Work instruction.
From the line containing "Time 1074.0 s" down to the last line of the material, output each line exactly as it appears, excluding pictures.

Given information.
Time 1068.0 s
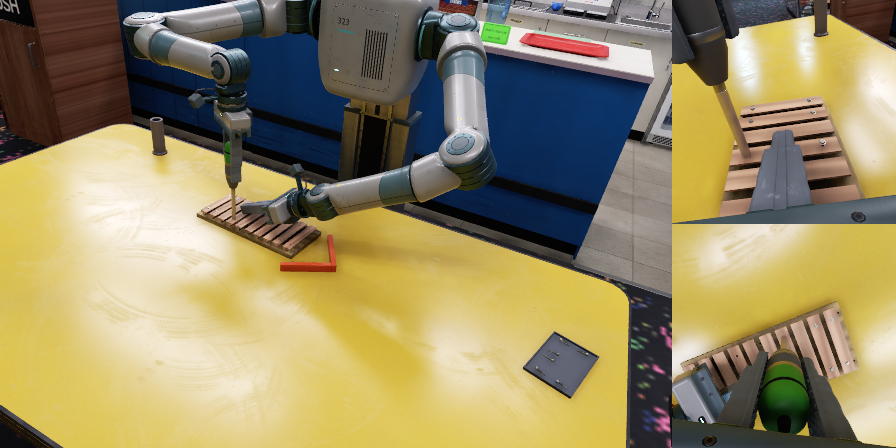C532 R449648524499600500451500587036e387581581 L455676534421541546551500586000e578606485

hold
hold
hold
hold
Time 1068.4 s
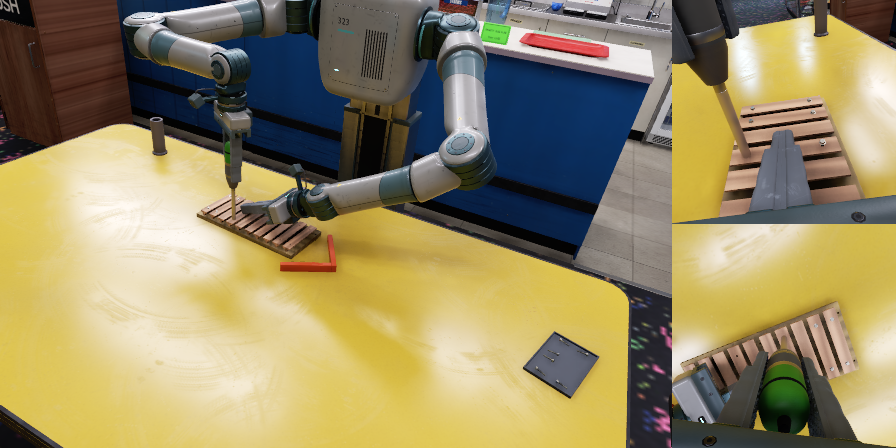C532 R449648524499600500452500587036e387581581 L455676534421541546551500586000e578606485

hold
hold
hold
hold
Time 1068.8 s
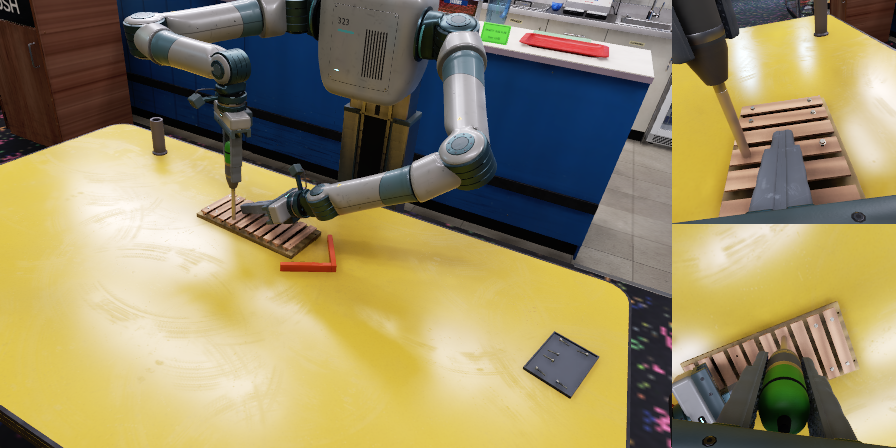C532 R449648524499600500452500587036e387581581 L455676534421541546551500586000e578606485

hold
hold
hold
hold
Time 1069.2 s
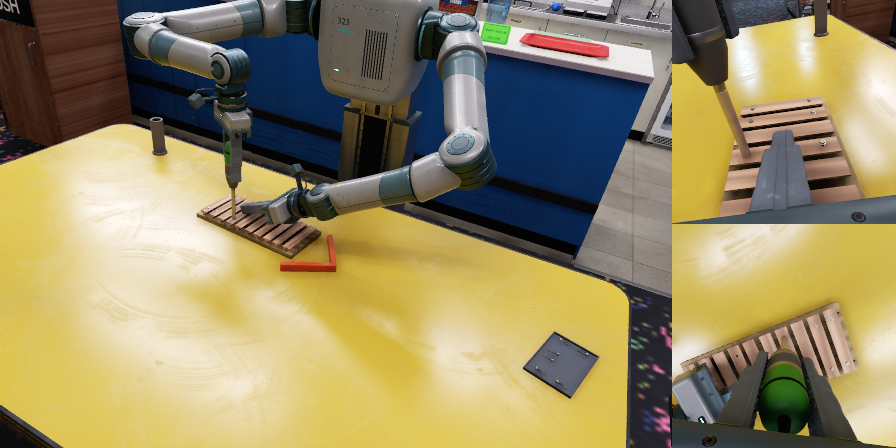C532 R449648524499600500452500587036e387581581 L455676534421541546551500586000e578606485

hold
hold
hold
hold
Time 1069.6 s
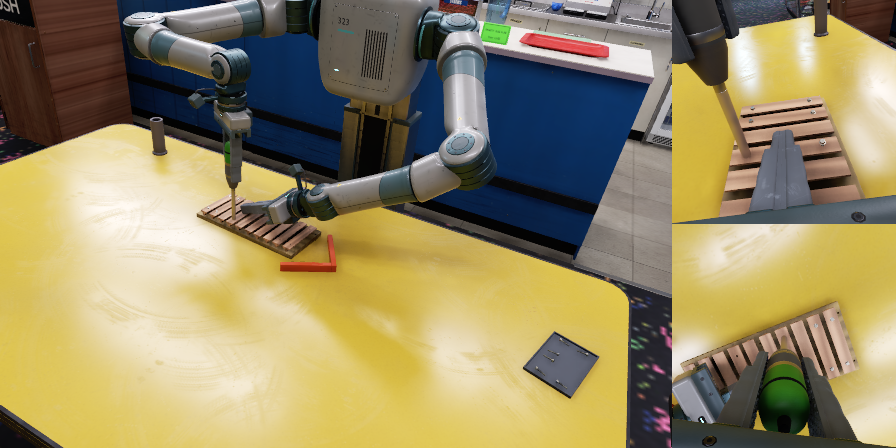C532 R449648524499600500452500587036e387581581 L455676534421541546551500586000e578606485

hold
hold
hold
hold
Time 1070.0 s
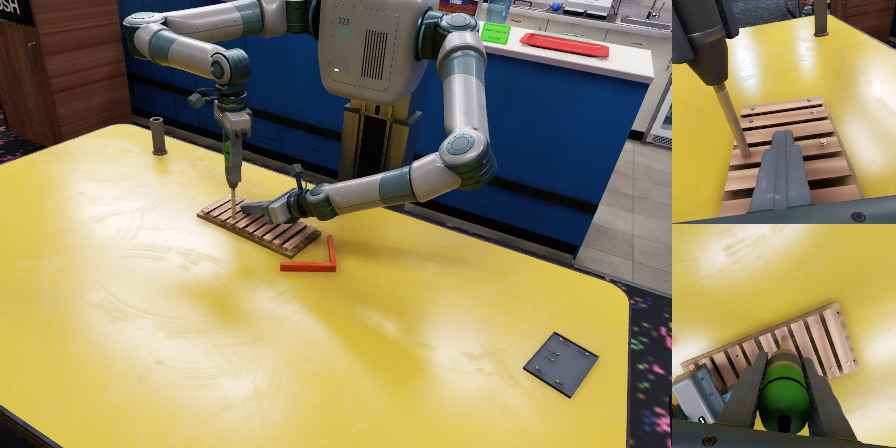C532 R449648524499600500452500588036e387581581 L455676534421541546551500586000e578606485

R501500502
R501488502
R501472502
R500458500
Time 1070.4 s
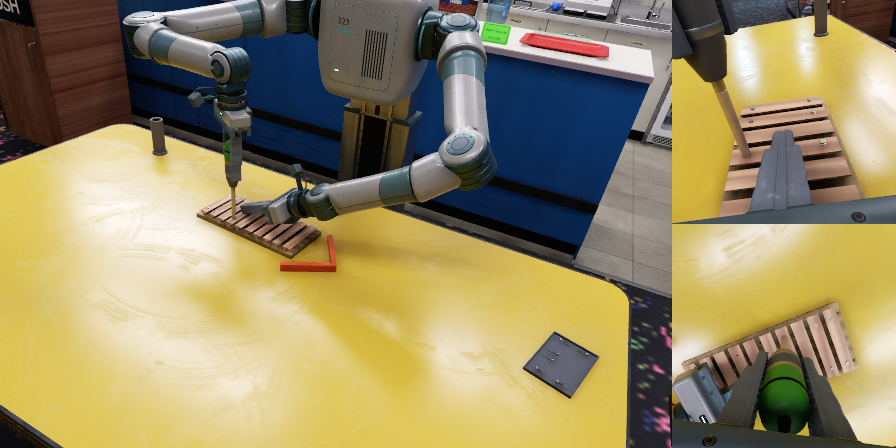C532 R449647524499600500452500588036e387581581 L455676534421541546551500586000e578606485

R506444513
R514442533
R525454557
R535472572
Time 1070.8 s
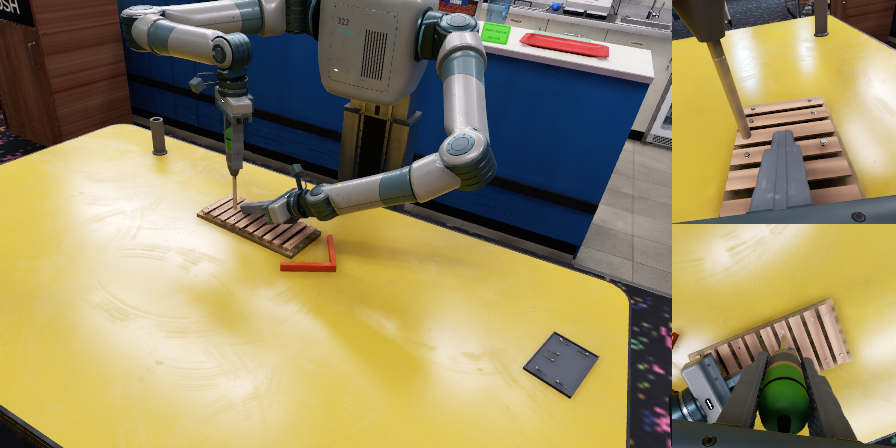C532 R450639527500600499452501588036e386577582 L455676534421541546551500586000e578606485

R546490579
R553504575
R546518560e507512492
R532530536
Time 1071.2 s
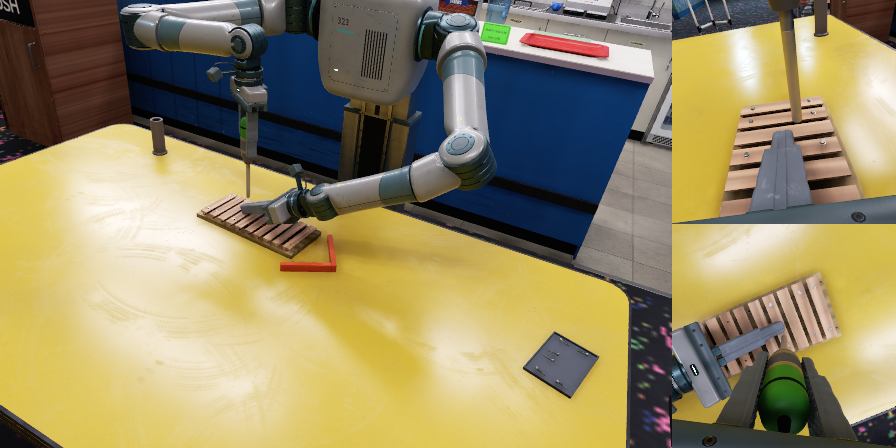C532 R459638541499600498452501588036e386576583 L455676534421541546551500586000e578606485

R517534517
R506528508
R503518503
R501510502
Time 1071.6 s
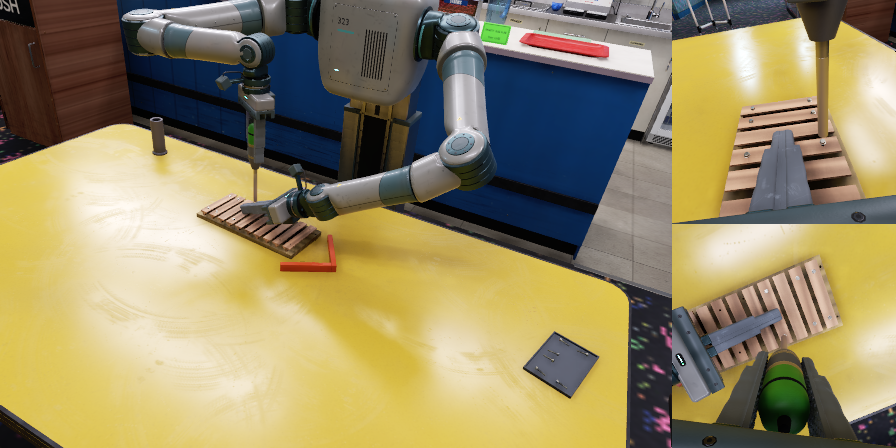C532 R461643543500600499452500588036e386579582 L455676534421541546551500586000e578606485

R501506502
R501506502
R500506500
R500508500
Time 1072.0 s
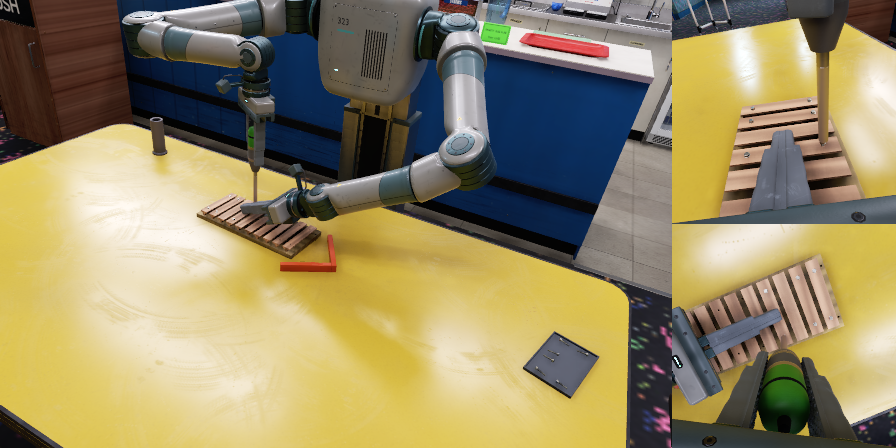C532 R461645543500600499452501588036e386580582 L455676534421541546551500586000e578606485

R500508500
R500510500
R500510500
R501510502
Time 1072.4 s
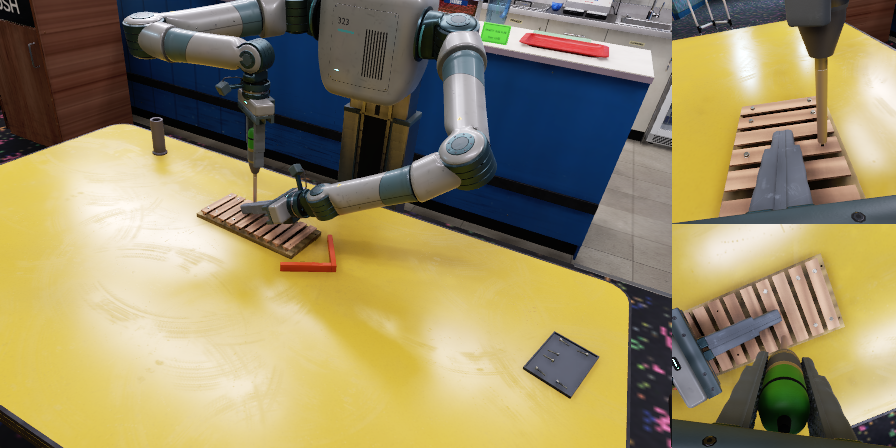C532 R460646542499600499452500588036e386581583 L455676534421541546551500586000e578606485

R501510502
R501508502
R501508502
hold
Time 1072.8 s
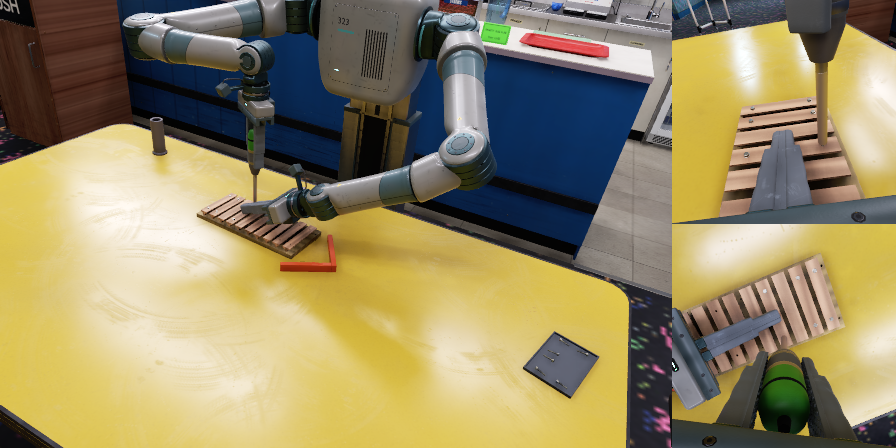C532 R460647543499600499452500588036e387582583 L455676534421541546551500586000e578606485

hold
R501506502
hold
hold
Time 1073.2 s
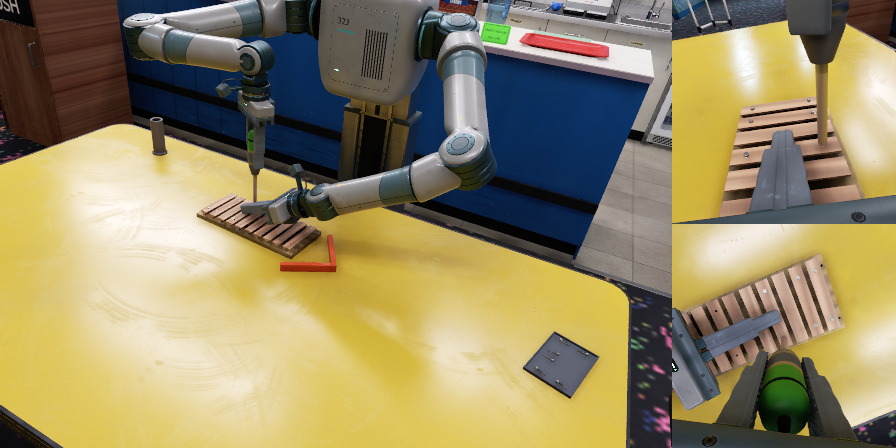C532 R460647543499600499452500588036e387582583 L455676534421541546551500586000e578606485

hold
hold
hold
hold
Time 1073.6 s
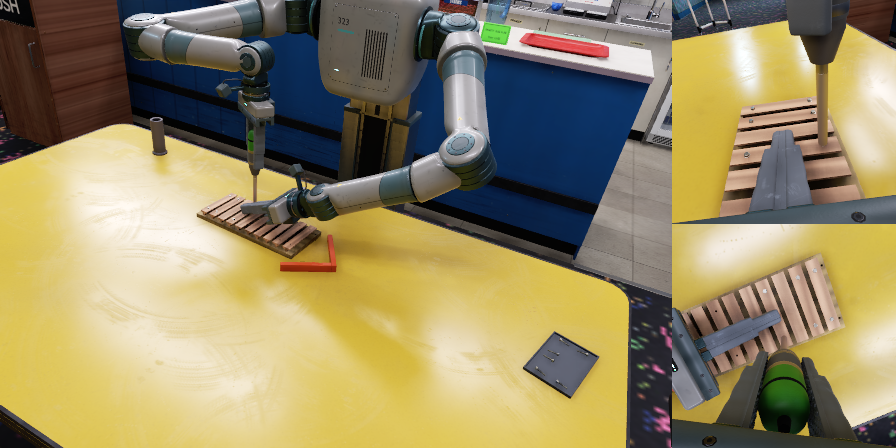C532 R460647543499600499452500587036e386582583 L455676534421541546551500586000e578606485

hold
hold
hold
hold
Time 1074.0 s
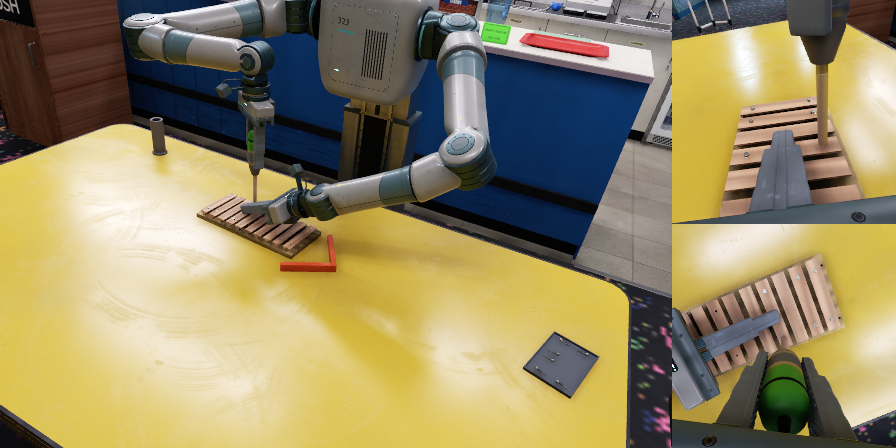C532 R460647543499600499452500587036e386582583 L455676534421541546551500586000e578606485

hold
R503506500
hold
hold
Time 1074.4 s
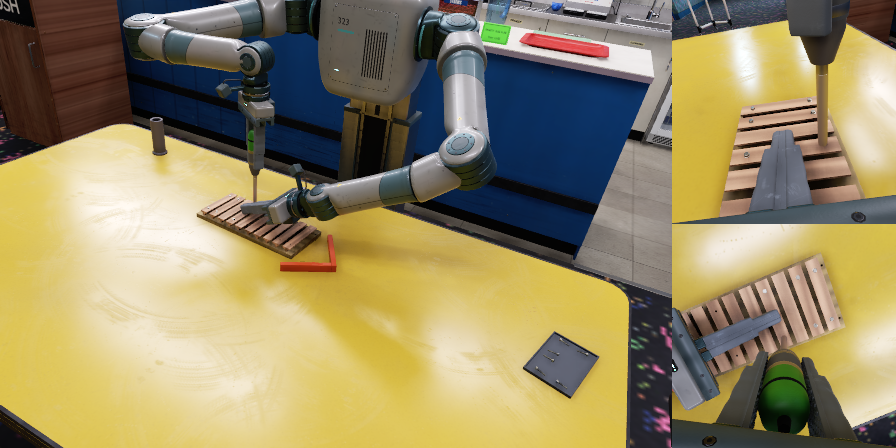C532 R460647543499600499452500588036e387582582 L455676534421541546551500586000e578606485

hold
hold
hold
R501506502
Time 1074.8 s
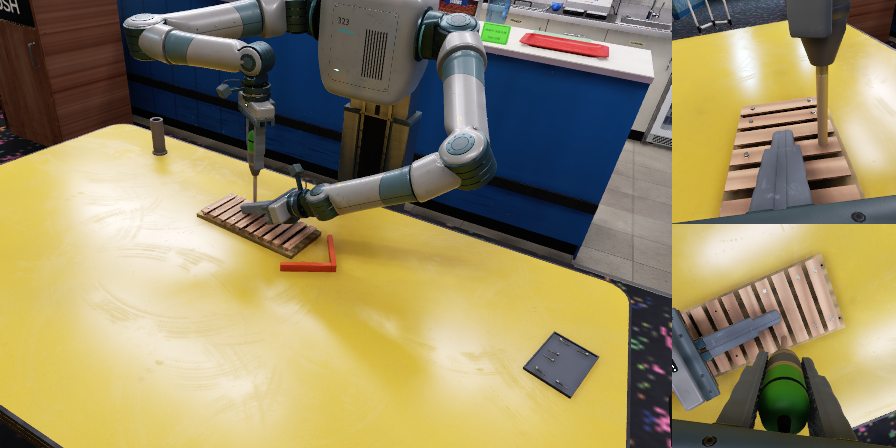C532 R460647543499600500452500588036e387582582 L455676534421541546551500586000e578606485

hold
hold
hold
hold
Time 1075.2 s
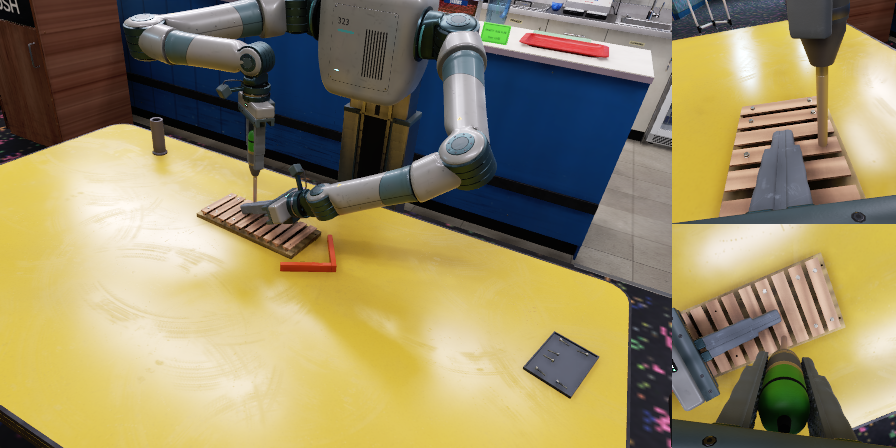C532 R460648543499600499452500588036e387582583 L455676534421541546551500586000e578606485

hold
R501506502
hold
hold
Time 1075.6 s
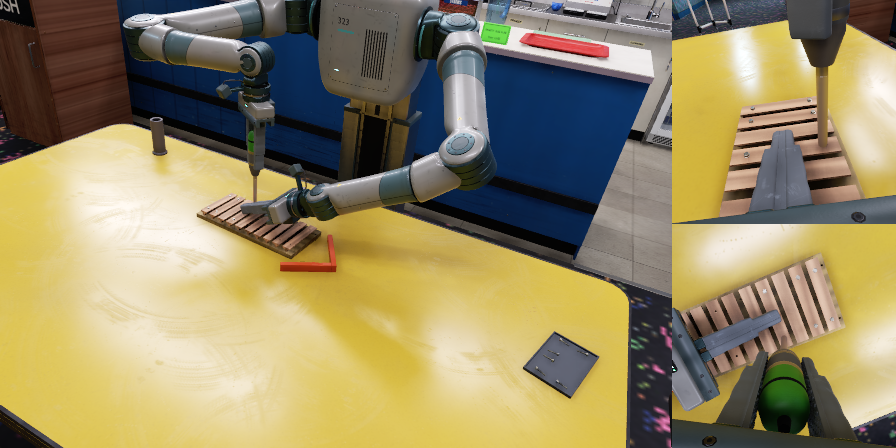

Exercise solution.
Time 1074.0 s
C532 R460647543499600499452500587036e386582583 L455676534421541546551500586000e578606485

hold
R503506500
hold
hold
Time 1074.4 s
C532 R460647543499600499452500588036e387582582 L455676534421541546551500586000e578606485

hold
hold
hold
R501506502
Time 1074.8 s
C532 R460647543499600500452500588036e387582582 L455676534421541546551500586000e578606485

hold
hold
hold
hold
Time 1075.2 s
C532 R460648543499600499452500588036e387582583 L455676534421541546551500586000e578606485

hold
R501506502
hold
hold
Time 1075.6 s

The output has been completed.